Sylandi Brown Marketing and Communications Specialist, International Cooperative Research Group

After research, Crenshaw and the EMC team quickly decided it was going to bring broadband to its members even if the funding wasn’t secured. They decided to move forward with the project, while searching for a partner to help with a project of the magnitude needed to serve 100% of EMC members.  Given the cooperative’s distinctive agricultural membership make-up, it sought out a partner that could understand the unique challenges the EMC was facing and could help every step of the way. In 2021, the EMC partnered with Conexon Connect to launch the journey that will result in a nearly $40 million, 1,500-mile FTTH network to provide high-speed internet to all 4,800 members.

 

A crane truck lifting power poles for workers to put in the ground.

Excitement around the MGEMC project buzzed as construction started, but laying fiber on farmland while crops were growing wasn’t an easy task. With Conexon’s innovative technique, however, crops and the farmland were left unharmed while closing the digital divide.

“Conexon has designed the build to go through the field underground and not interrupt the farmer or the crops – you can’t even see Conexon has been there,” Crenshaw said. “Our competitors are tearing up everything and we’ve gotten a lot of positive feedback and a lot of credibility in our construction methods that Conexon provided.”

The positive feedback from community members has also been astounding. “When we announced last year, that was such a huge moment,” Brown said. “We had such an outpouring of support from so many different community partners, school systems, chambers, economic development, council members, and community members in general because everyone understands how this is going to change the trajectory of our community in a really great way.”

 

"We knew about Conexon from the company’s work in north Georgia with co-ops.

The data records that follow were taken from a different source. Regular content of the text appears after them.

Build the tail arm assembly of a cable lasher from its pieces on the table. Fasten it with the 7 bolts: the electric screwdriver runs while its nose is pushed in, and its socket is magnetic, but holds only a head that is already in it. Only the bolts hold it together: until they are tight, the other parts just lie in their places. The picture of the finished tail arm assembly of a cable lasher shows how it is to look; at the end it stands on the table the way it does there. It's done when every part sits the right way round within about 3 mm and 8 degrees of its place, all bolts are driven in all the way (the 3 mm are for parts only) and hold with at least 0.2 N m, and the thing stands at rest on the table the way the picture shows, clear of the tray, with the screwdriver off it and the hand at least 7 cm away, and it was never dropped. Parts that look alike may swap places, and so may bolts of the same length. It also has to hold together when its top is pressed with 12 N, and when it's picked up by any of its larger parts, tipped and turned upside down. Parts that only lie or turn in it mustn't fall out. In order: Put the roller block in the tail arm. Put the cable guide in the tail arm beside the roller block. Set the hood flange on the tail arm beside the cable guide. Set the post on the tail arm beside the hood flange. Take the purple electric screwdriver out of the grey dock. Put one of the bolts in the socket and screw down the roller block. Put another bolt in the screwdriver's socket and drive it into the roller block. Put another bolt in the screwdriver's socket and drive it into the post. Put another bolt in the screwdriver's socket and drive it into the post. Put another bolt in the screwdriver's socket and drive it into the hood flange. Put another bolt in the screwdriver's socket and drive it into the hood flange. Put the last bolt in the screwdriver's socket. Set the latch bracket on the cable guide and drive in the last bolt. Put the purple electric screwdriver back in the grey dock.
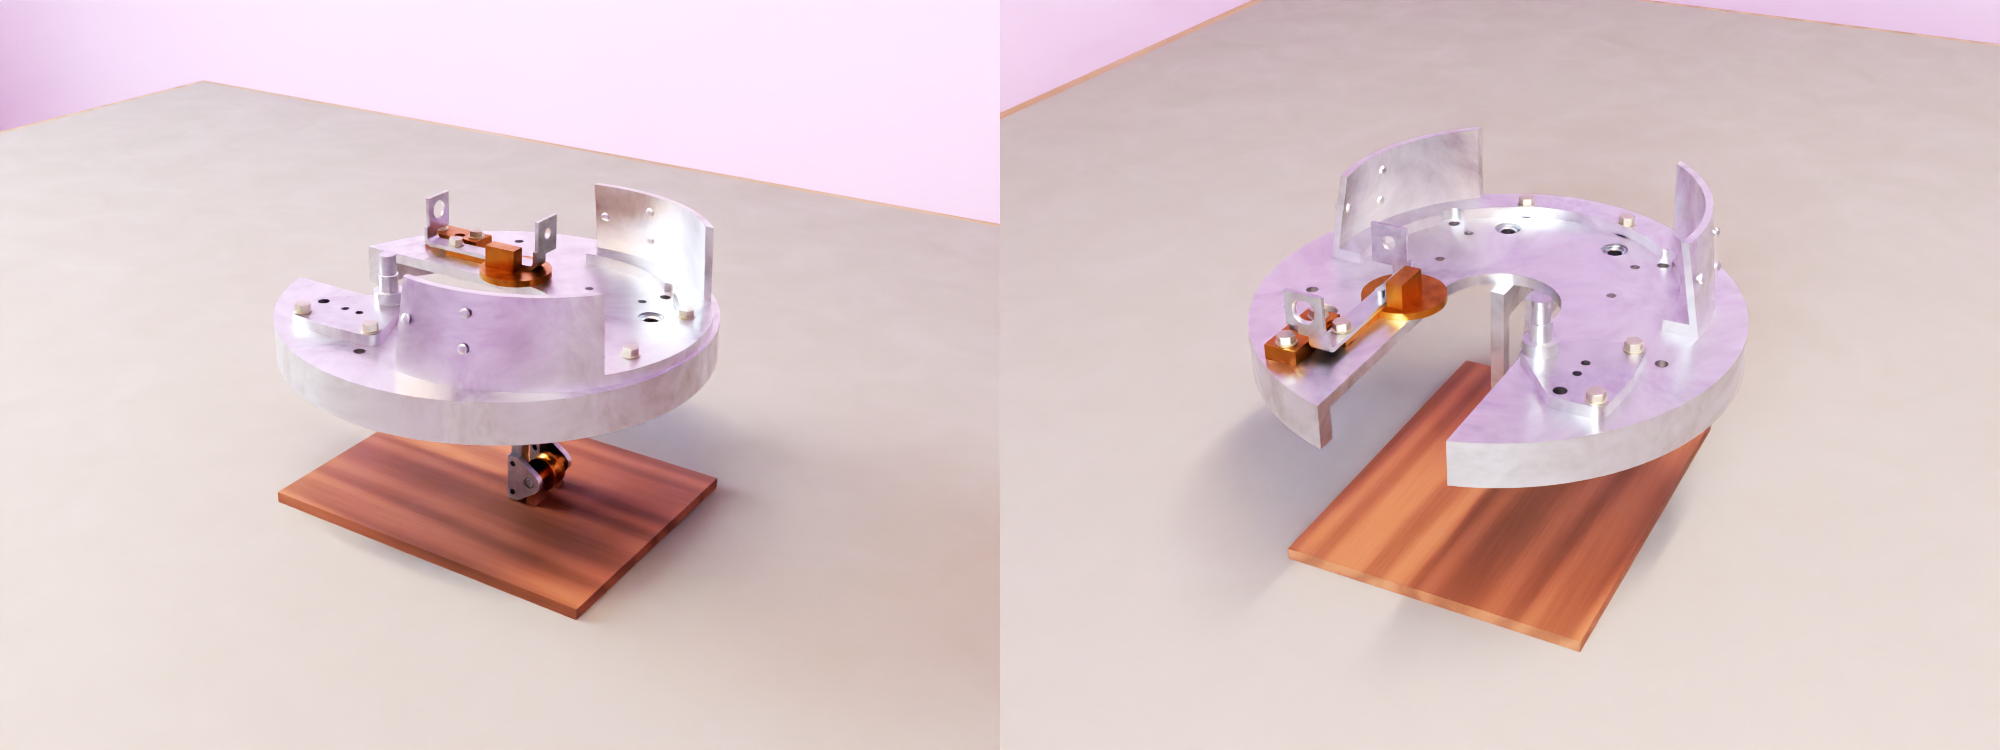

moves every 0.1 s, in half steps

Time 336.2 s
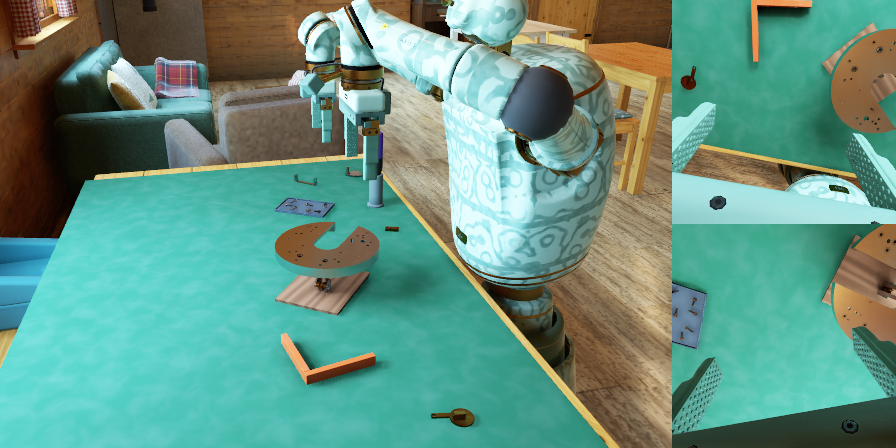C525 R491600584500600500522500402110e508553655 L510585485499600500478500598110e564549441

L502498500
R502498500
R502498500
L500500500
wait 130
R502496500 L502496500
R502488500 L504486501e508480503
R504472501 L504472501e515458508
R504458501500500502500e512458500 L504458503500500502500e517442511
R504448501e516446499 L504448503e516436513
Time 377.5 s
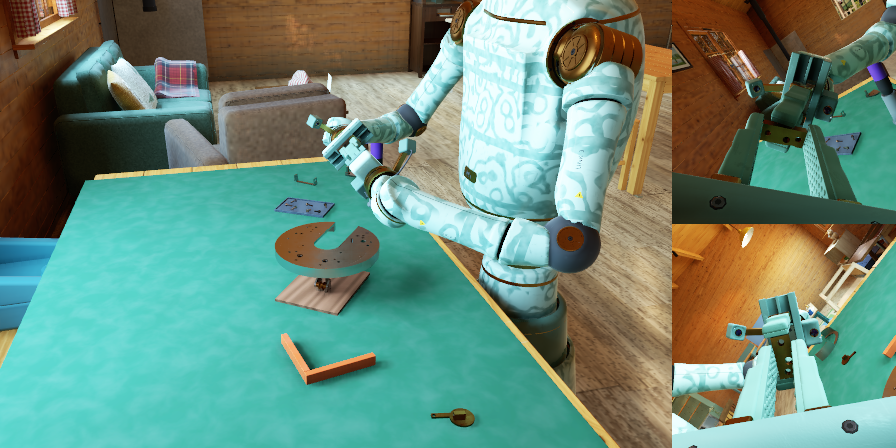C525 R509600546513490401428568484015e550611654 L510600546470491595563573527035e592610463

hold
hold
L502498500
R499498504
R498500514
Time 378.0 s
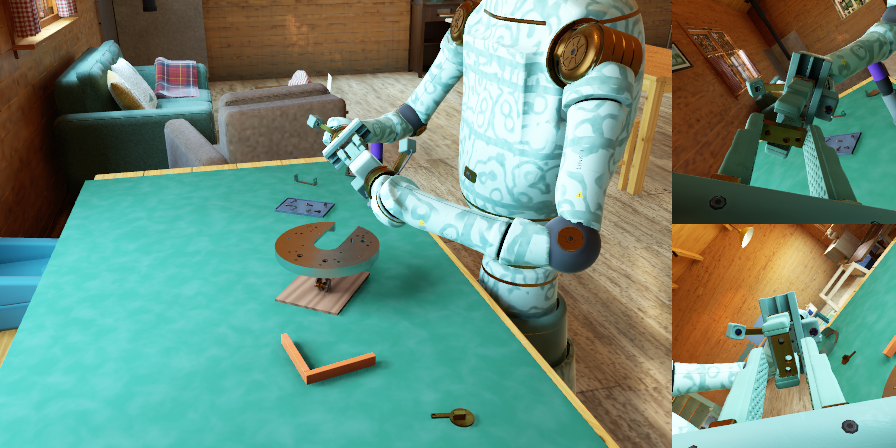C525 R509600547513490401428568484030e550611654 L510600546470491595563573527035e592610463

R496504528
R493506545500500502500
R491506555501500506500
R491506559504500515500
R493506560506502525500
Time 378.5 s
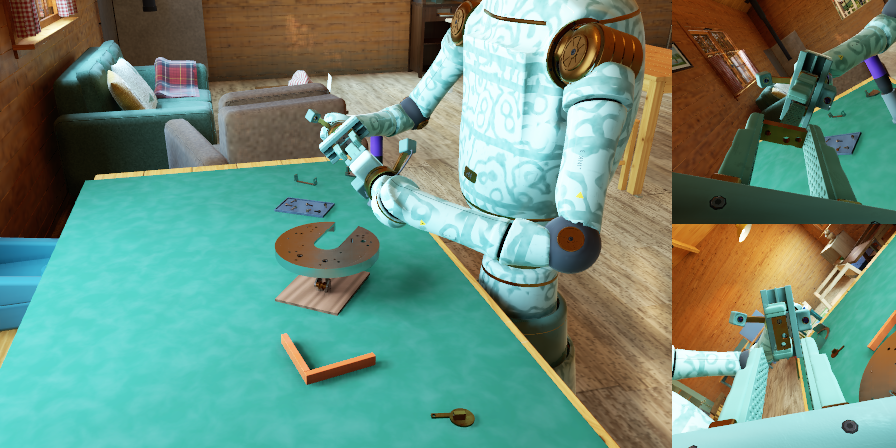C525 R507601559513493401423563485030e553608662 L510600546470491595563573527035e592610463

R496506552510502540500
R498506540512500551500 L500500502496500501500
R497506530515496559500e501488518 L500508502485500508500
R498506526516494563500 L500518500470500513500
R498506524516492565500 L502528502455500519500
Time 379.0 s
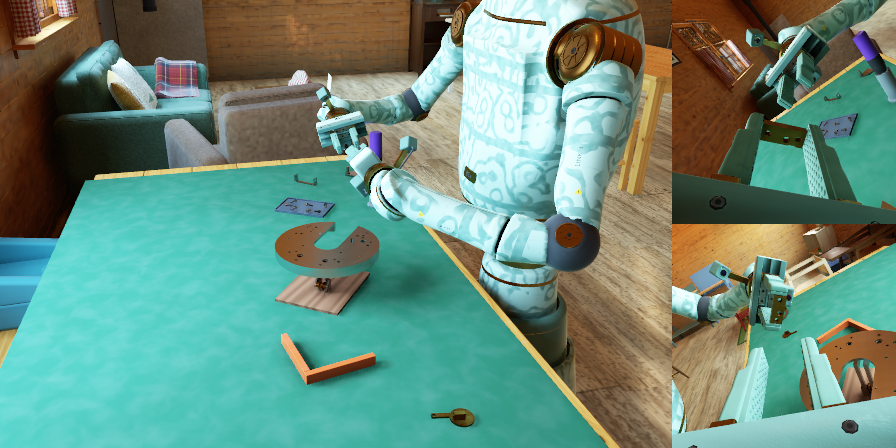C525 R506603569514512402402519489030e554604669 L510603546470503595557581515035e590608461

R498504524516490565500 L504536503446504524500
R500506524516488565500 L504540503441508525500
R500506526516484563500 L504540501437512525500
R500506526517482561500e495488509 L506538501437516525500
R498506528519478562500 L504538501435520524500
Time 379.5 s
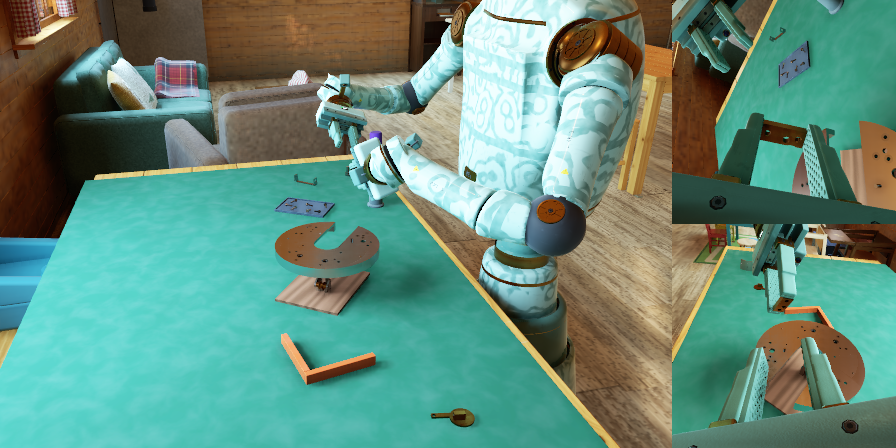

What really sold us in the end was Conexon’s corporate employees being co-op based.”

Randy Crenshaw President and CEO, Middle Georgia EMC
Middle Georgia EMC white logo

Though the EMC’s project timeline has adjusted due to supply chain issues, its goal remains the same: to connect 50% of its members within the next six months. “There have been challenges, but there also have been great significant moments,” Brown said. “From a make-ready engineering and construction standpoint, the supply chain issues posed a potentially big issue for the advancement of the project. However, we have a great team working here collaboratively between our operation staff and Conexon employees to make sure we can leverage those connections to have the materials that we need.”

 

Middle Georgia EMC announcement presentation.

As the FTTH project progresses, Crenshaw is hopeful the project will take off exponentially once the first customers are connected in mid-2022. “Once we start hooking up the first customers, that train will pick up speed. Once that train is on the track, we’ll be speeding up significantly because we’ll have the system perfected. We’re going to be able to finish in a two-year timeframe,” Crenshaw said.

From the beginning, Middle Georgia EMC has been truly guided by its co-op members to become the answer the community needed when it came to broadband. For other co-ops who might be looking to be the answer to broadband in their communities as well, Brown had a strong message.

“For co-ops who are considering broadband-- explore feasibility and do your research, but I also encourage you to go back to the basics and remember who we are as cooperatives,” she said. “Remember what we’re founded in, look back and take a moment to think about what the cooperative identity means and has always meant, whether in 1940 or 2022. Our services may evolve based off the needs of our membership.”

Middle Georgia EMC projects to have its first first customers connected in Q2 2022 with a project timeline of 2 years.